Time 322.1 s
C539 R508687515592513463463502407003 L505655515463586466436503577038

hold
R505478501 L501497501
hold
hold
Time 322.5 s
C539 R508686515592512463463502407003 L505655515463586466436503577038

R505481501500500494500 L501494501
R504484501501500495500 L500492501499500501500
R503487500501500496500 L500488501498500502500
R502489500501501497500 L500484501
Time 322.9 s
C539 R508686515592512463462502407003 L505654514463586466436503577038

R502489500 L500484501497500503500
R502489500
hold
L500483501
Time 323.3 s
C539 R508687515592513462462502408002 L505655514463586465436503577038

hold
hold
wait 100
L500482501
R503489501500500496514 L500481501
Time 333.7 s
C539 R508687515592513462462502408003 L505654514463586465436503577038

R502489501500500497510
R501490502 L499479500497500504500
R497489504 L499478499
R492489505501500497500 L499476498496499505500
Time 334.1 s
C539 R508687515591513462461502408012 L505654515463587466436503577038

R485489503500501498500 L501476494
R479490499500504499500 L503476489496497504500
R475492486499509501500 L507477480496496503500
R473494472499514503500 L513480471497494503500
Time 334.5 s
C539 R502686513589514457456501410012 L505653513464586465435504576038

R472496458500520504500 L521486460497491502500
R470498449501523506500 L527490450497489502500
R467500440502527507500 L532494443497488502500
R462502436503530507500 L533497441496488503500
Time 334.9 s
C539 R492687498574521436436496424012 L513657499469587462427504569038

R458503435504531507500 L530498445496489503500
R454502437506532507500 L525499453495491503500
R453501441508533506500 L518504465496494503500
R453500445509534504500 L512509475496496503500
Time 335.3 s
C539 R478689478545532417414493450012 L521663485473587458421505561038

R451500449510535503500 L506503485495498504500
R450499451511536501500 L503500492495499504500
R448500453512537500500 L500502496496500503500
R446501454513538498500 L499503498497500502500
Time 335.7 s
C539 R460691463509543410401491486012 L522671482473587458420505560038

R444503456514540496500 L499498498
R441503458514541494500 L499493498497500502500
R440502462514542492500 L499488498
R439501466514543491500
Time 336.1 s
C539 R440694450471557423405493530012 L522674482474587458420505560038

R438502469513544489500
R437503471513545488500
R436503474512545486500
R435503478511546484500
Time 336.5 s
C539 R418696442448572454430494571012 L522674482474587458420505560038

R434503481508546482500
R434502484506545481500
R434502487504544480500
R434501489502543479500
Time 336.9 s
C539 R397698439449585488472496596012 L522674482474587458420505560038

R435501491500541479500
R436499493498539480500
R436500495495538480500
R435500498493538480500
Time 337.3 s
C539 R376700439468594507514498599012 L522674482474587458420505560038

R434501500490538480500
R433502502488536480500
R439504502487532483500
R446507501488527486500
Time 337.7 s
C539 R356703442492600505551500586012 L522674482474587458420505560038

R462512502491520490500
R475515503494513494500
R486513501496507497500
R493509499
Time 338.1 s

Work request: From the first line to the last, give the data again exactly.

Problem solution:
Time 322.1 s
C539 R508687515592513463463502407003 L505655515463586466436503577038

hold
R505478501 L501497501
hold
hold
Time 322.5 s
C539 R508686515592512463463502407003 L505655515463586466436503577038

R505481501500500494500 L501494501
R504484501501500495500 L500492501499500501500
R503487500501500496500 L500488501498500502500
R502489500501501497500 L500484501
Time 322.9 s
C539 R508686515592512463462502407003 L505654514463586466436503577038

R502489500 L500484501497500503500
R502489500
hold
L500483501
Time 323.3 s
C539 R508687515592513462462502408002 L505655514463586465436503577038

hold
hold
wait 100
L500482501
R503489501500500496514 L500481501
Time 333.7 s
C539 R508687515592513462462502408003 L505654514463586465436503577038

R502489501500500497510
R501490502 L499479500497500504500
R497489504 L499478499
R492489505501500497500 L499476498496499505500
Time 334.1 s
C539 R508687515591513462461502408012 L505654515463587466436503577038

R485489503500501498500 L501476494
R479490499500504499500 L503476489496497504500
R475492486499509501500 L507477480496496503500
R473494472499514503500 L513480471497494503500
Time 334.5 s
C539 R502686513589514457456501410012 L505653513464586465435504576038

R472496458500520504500 L521486460497491502500
R470498449501523506500 L527490450497489502500
R467500440502527507500 L532494443497488502500
R462502436503530507500 L533497441496488503500
Time 334.9 s
C539 R492687498574521436436496424012 L513657499469587462427504569038

R458503435504531507500 L530498445496489503500
R454502437506532507500 L525499453495491503500
R453501441508533506500 L518504465496494503500
R453500445509534504500 L512509475496496503500
Time 335.3 s
C539 R478689478545532417414493450012 L521663485473587458421505561038

R451500449510535503500 L506503485495498504500
R450499451511536501500 L503500492495499504500
R448500453512537500500 L500502496496500503500
R446501454513538498500 L499503498497500502500
Time 335.7 s
C539 R460691463509543410401491486012 L522671482473587458420505560038

R444503456514540496500 L499498498
R441503458514541494500 L499493498497500502500
R440502462514542492500 L499488498
R439501466514543491500
Time 336.1 s
C539 R440694450471557423405493530012 L522674482474587458420505560038

R438502469513544489500
R437503471513545488500
R436503474512545486500
R435503478511546484500
Time 336.5 s
C539 R418696442448572454430494571012 L522674482474587458420505560038

R434503481508546482500
R434502484506545481500
R434502487504544480500
R434501489502543479500
Time 336.9 s
C539 R397698439449585488472496596012 L522674482474587458420505560038

R435501491500541479500
R436499493498539480500
R436500495495538480500
R435500498493538480500
Time 337.3 s
C539 R376700439468594507514498599012 L522674482474587458420505560038

R434501500490538480500
R433502502488536480500
R439504502487532483500
R446507501488527486500
Time 337.7 s
C539 R356703442492600505551500586012 L522674482474587458420505560038

R462512502491520490500
R475515503494513494500
R486513501496507497500
R493509499
Time 338.1 s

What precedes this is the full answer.